Sometimes I narrate my life in my head, as if I’m on my own television show presenting a monologue in the opening scenes setting up the story. I think it’s a way of dissociating a little bit. I think it helps remove myself from my body when I’m feeling stress; it lets me float outside of my head and watch the way I interact with the world without actually having to interact with the world. It doesn’t make a lot of sense. When I would talk to a counselor about stress management in my undergrad, she said it was great that I was so observant of myself and my emotions, but I think it leads me down a wormhole sometimes. Especially late at night when I’d rather be sleeping than analyzing myself, or narrating my day again.

Today was the first day back to vet school for OSU. I’m a second year now and I felt extremely organized – I prepared my notes, packed a lunch, got a gift organized for my little. I paid attention in class and was feeling good until my boyfriend picked me up from school. The traffic was horrible with it being the first day of class and 4:15pm, so naturally he was agitated and swerving between and around slower cars. I started getting nervous as he approached other people’s tail lights more quickly than I am comfortable with and with every quick breaking of the car, my heart rate increased. I began thinking about the seven classes I sat through today and how much material there was to review already. I thought about the fact that I had to get to the barn to clean stalls and ride my horse because we have a show this weekend that I naively registered for while agreeing to work my regular full summer schedule through the first week of classes. I already felt behind and it wasn’t even day two yet.

So how can I fix this? Exercise helps. Pushing my body so that I feel tired enough to relax has always helped. But then I start making excuses. Well, they aren’t excuses really, to me they are legitimate concerns, but to the rest of the world they might sound like excuses. It’s 11:00pm right now, so my plan is to wake up at 6:00am and hit the gym prior to my 9:00am class. But I dyed my hair yesterday and specifically avoided washing it again tonight because it has a blue hue and it will fade quickly with too frequent washing. But if I don’t run, I’ll be anxious all day. But if I run, I’ll have to shower, because I didn’t wash my hair after riding tonight and elected to use dry shampoo instead which can only be used so many times before your hair feels glued on. But I need to run. But if I shower, my hair will fade to a dingy color and I used bleach this last time so another dye job could do some serious damage. This sounds all so shallow and insignificant, but as I write about it, I can feel this tension in my chest like my life depends on making this decision right now and making the wrong decision would ruin me.

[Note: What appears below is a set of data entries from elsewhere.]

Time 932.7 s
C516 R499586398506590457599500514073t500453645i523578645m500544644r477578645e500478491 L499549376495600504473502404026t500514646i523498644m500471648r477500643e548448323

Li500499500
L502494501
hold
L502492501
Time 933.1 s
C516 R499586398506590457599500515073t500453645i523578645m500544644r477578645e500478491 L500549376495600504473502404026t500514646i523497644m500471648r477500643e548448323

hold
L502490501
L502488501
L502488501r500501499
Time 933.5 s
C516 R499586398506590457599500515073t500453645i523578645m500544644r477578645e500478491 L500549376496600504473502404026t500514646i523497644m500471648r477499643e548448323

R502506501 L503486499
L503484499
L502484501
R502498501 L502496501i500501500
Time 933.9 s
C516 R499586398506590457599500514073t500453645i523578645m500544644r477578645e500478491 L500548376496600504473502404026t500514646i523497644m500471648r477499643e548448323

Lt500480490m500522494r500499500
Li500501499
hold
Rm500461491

I haven’t felt like this in a long time and I guess it’s to be expected as I head back to school after a summer of hard physical work in a low-stress environment. I didn’t think the anxiety would hit quite so soon. The logical answer is to forget my hair and run because I know it will help. Blogging helps too, in its own way. I guess that’s kind of odd when it’s just more narration. But maybe putting it down in a permanent place where I can come back to it and read it, even edit it, will help loosen that tightness in my chest tonight.


8 Small Tips for 1 Big Step

Since I graduated a year early, the class that I started undergrad with just recently graduated this past May. Many of them were accepted into veterinary school and a few are even looking forward to attending The Ohio State University with me. While they’re very nervous for what they’re about to embark on, no one seems to be as nervous as those who are only just applying to veterinary school.

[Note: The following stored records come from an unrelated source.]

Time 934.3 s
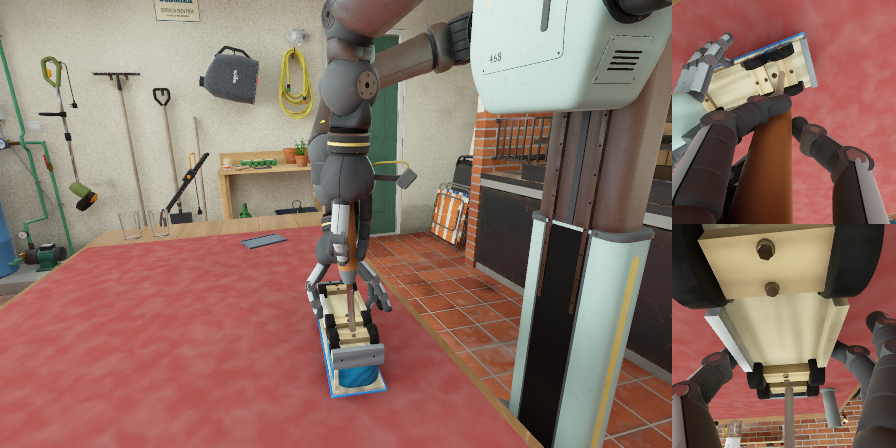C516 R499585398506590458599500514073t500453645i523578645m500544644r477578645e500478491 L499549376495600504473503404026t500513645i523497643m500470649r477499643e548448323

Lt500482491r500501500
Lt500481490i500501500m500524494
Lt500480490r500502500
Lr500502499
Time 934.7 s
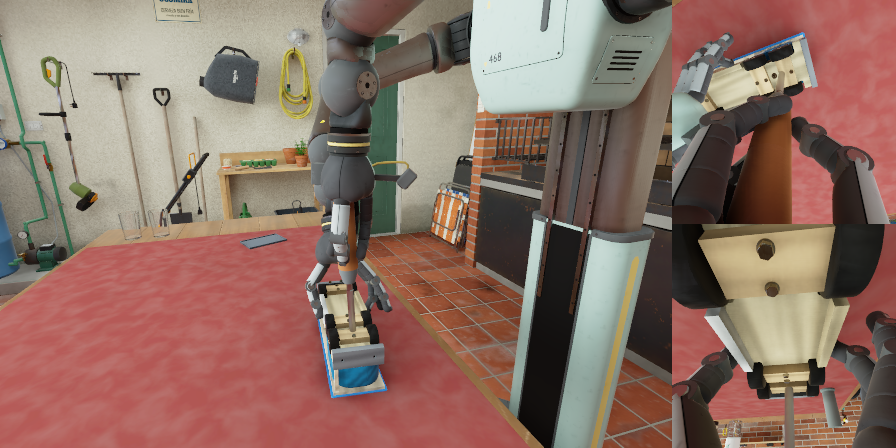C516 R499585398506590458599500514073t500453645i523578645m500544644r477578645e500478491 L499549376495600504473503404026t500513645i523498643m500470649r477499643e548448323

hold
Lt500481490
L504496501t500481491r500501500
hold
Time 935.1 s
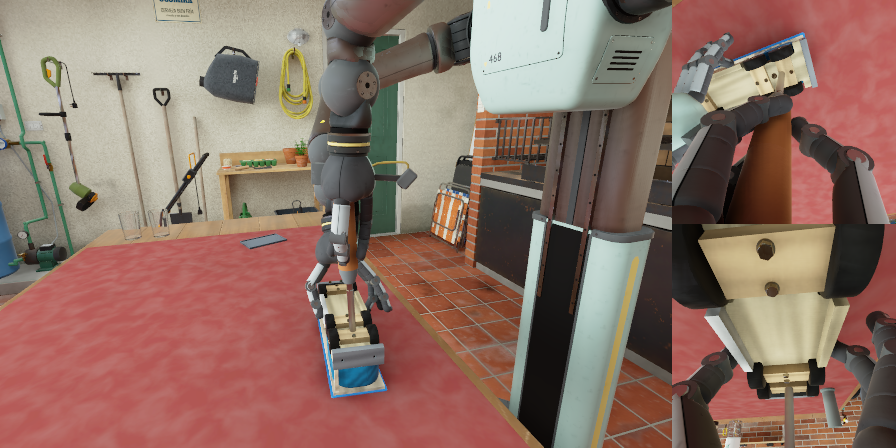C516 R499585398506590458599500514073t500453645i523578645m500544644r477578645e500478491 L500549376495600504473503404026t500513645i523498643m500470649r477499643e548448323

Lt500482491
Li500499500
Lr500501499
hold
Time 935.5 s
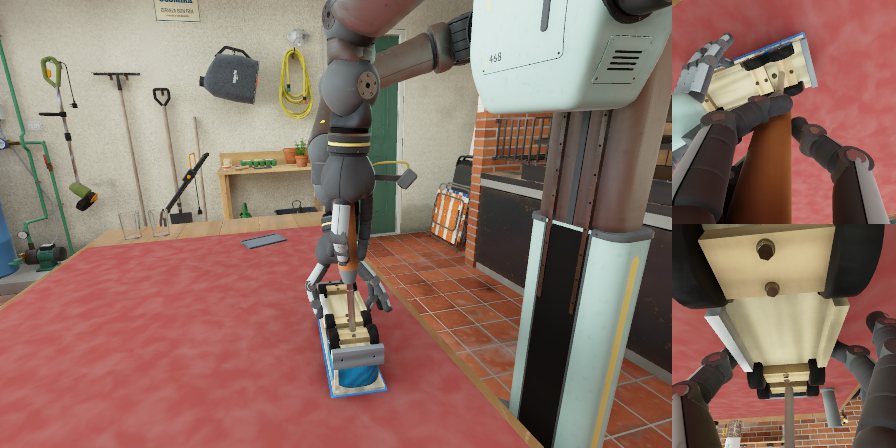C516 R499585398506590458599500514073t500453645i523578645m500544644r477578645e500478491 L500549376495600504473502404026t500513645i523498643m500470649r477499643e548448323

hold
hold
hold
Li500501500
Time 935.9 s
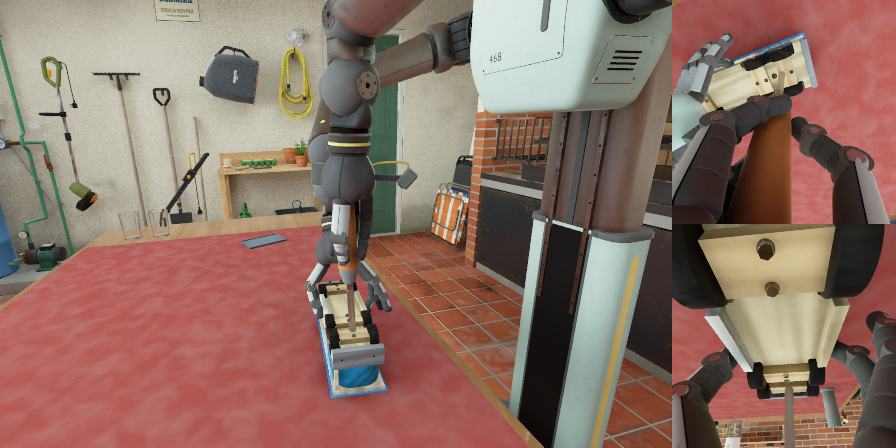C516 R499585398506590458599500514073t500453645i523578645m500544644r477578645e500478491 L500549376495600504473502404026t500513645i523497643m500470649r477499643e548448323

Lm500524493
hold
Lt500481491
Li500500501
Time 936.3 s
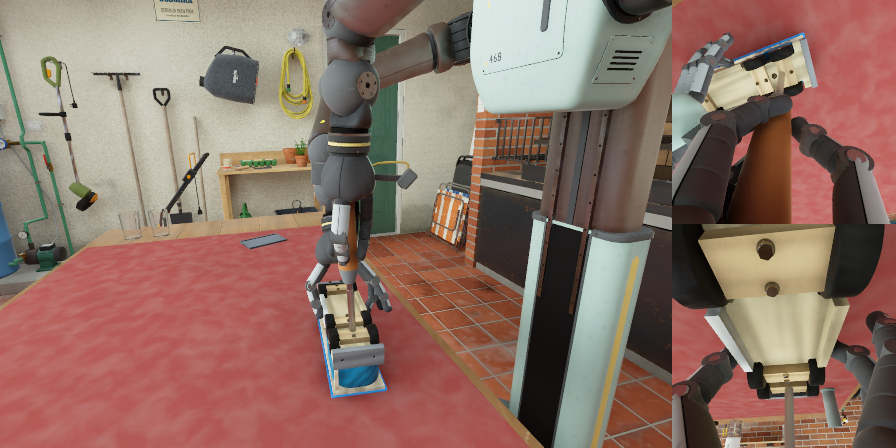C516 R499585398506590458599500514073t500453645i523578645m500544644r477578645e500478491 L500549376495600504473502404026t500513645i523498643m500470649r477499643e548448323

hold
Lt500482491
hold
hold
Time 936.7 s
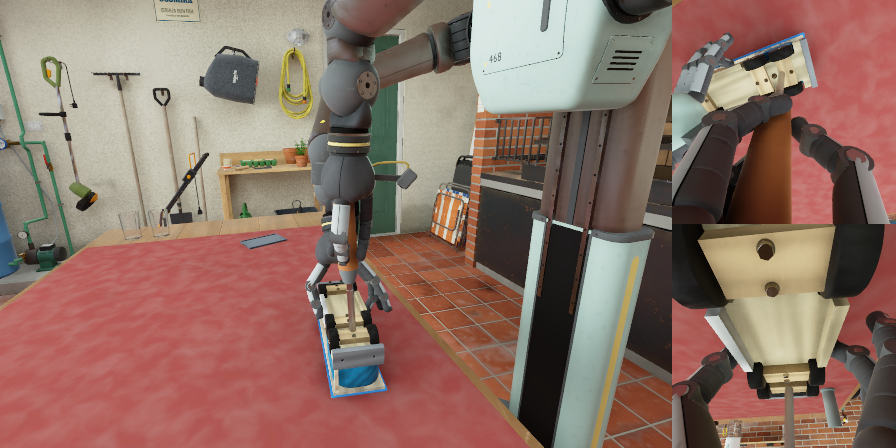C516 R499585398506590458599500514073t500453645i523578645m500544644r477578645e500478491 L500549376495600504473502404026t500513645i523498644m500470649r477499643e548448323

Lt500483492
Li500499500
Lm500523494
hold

I’ve had many friends reach out to me asking about my GRE test scores, my GPA, my experience hours, my research hours, the interview, from what the questions were down to what I wore. I remember being as nervous as they are. I remember taking the GRE twice because I didn’t think that my first scores were impressive enough. Yet when I received the exact same scores the second time, I decided it was a risk I was willing to take because I wasn’t willing to spend the money again or stare at a screen for that long again. Now that I’ve gotten so many questions and finished out my first year, I’ve decided to put a few tips together on how I would recommend preparing yourself for the hardest thing you’ll ever do.

  1. Grades don’t define you. They’re very very important, don’t get me wrong, and vet schools are pretty unlikely to look at a candidate who has lived their years of undergrad on academic probation. However, a “B” is not going to ruin your chances. A “C” won’t get you declined either. Remember, applications and interviews are designed to give you opportunities to present yourself to the best of your abilities so use them! Take these chances to explain potential dips in grades if you have them. If you just had a tough time, accept it and realize that there is much more to the application than your GPA.
  2. Take the GRE seriously, but not too seriously. This is much more easily said than done. There are certain questions on the GRE that you will not be prepared for, even if you study constantly. You are not meant to know every single question on that exam. Study as much as you can before it, but don’t let it consume your life, especially if you’re still finishing undergrad.
  3. Don’t do things just to put them on your resume. I completed an internship at a local zoo to “round out my resume” and add a few exotic species to the list. The only thing that I gained from that internship is that I did not want to work with exotic species. While this is important to know, you don’t want to spend a huge chunk of your time doing something you hate just so you can write it down.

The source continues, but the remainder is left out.